- Supreme Court of the United States

Decided June 21, 2022
- Full case name: Marietta Memorial Hospital Employee Health Benefit Plan v. DaVita Inc.
- Docket no.: 20-1641
- Citations: 596 U.S. 880 (more)

Holding
- The Medicare Secondary Payer statute does not authorize disparate-impact liability, and the Marietta Plan’s coverage terms for outpatient dialysis were lawful because those terms applied uniformly to all covered individuals.

Court membership
- Chief Justice John Roberts Associate Justices Clarence Thomas · Stephen Breyer Samuel Alito · Sonia Sotomayor Elena Kagan · Neil Gorsuch Brett Kavanaugh · Amy Coney Barrett

Case opinions
- Majority: Kavanaugh
- Dissent: Kagan, joined by Sotomayor

= Marietta Memorial Hospital Employee Health Benefit Plan v. DaVita Inc. =

Marietta Memorial Hospital Employee Health Benefit Plan v.

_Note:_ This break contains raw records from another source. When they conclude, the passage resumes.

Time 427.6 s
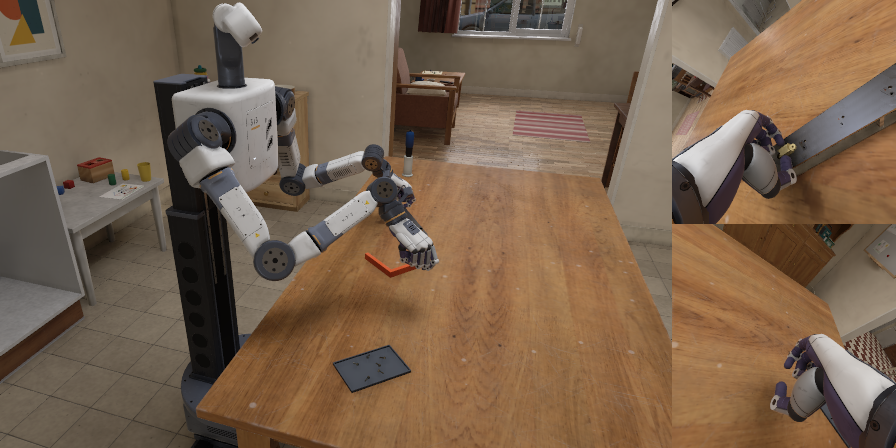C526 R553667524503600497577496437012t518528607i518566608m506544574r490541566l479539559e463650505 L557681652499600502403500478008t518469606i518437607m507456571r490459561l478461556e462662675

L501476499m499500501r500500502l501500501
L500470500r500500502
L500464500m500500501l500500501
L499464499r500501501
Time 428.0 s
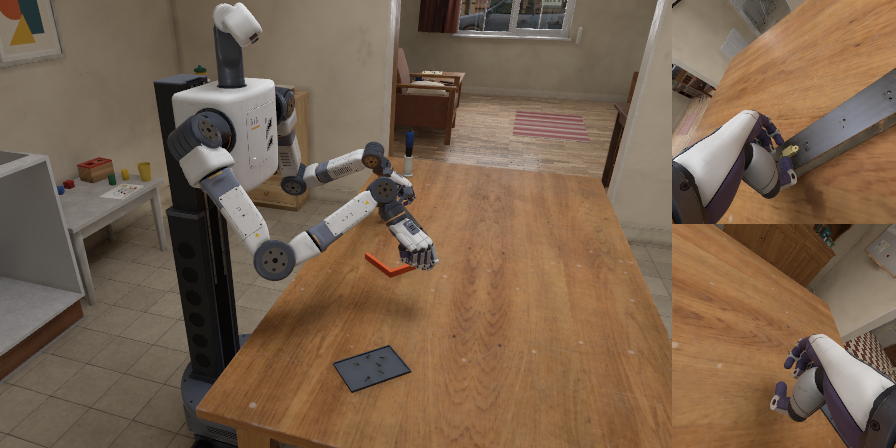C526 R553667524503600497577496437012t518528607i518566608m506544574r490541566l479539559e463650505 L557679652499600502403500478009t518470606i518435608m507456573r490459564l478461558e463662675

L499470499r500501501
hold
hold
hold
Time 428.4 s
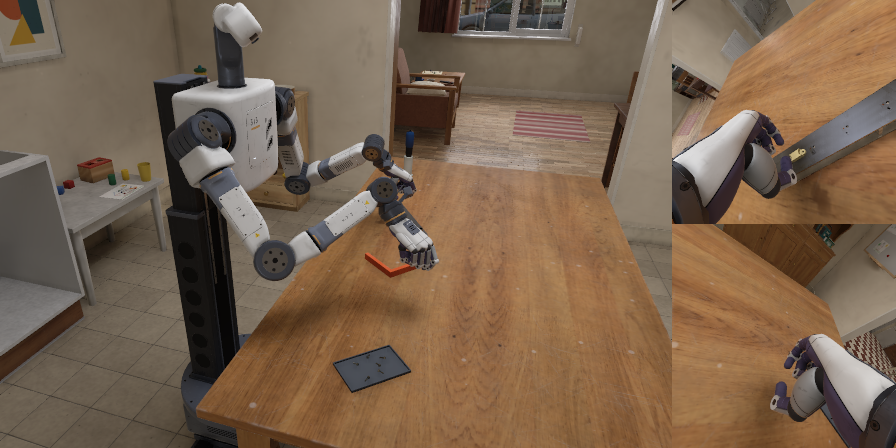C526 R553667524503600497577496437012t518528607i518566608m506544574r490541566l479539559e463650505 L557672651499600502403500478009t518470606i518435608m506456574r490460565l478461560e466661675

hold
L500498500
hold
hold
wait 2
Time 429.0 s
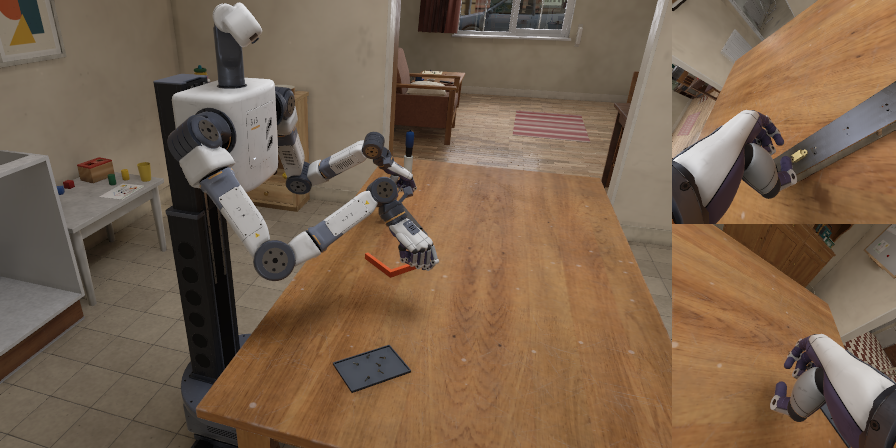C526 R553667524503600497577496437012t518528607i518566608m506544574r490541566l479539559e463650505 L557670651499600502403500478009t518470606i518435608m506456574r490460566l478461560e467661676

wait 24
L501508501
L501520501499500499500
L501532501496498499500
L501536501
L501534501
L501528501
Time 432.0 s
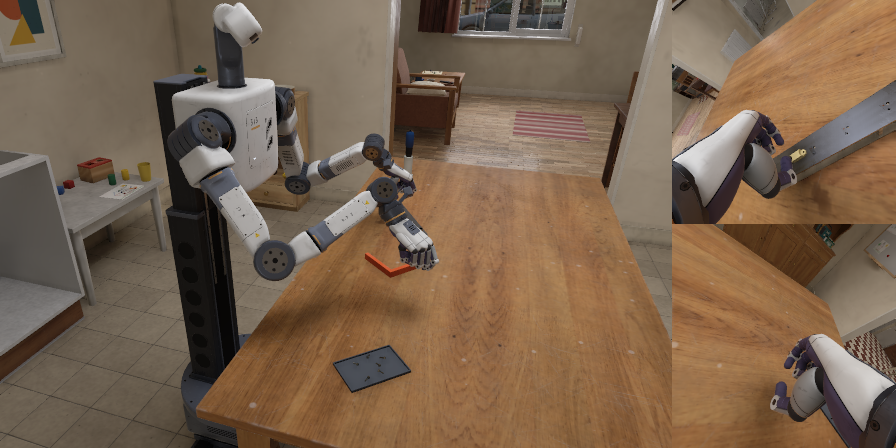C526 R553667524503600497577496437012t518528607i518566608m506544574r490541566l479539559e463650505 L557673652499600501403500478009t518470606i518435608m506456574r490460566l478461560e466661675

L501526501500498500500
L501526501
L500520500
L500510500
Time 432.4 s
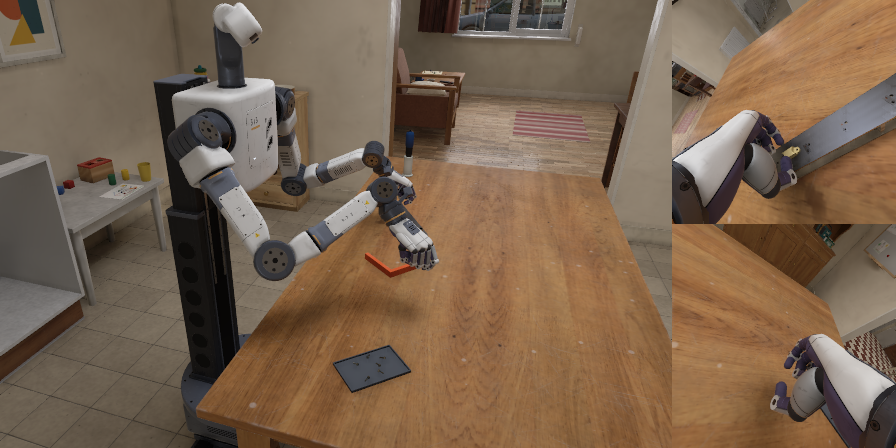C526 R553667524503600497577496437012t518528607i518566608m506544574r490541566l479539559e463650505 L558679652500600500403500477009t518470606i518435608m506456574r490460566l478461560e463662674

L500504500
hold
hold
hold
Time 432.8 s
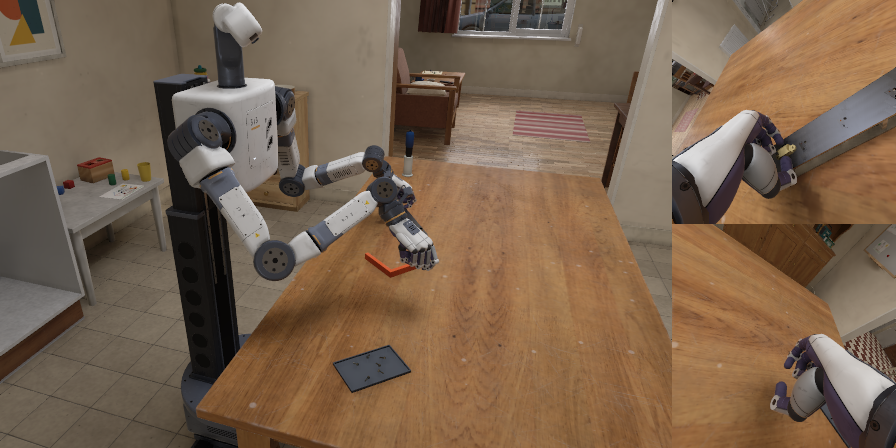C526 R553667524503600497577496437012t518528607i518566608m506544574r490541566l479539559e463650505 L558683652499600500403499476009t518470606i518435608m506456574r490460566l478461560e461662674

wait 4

DaVita Inc., 596 U.S. 880 (2022), was a United States Supreme Court case in which the Court held that the Medicare Secondary Payer statute does not authorize disparate-impact liability, and the Marietta Plan's coverage terms for outpatient dialysis were lawful because those terms applied uniformly to all covered individuals.

John Kulewicz of the law firm Vorys represented the hospital, the petitioners in the case.